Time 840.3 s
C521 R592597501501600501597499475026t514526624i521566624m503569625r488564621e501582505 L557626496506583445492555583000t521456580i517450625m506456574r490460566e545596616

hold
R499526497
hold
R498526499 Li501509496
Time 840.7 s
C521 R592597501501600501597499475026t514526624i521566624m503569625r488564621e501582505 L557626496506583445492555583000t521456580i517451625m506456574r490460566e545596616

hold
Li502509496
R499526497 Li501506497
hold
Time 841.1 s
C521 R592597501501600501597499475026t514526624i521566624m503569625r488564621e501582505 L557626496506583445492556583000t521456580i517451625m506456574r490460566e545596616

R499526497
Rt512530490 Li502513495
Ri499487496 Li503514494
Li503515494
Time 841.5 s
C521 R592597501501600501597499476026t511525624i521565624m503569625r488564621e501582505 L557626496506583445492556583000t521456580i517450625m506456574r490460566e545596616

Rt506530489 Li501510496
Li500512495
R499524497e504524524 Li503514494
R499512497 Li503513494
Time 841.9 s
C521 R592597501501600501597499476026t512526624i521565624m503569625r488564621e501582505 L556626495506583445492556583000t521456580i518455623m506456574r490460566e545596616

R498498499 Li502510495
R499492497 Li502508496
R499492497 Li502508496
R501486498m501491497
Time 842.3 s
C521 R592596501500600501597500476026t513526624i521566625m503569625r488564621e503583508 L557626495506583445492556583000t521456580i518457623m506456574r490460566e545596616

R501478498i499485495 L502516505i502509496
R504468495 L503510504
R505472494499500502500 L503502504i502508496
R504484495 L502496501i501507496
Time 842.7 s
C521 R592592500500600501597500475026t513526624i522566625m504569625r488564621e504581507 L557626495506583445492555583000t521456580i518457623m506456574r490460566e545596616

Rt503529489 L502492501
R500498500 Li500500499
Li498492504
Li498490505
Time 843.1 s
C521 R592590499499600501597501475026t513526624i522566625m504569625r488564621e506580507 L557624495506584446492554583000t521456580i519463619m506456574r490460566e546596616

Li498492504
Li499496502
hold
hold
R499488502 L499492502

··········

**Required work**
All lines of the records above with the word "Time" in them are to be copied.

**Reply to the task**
Time 840.3 s
Time 840.7 s
Time 841.1 s
Time 841.5 s
Time 841.9 s
Time 842.3 s
Time 842.7 s
Time 843.1 s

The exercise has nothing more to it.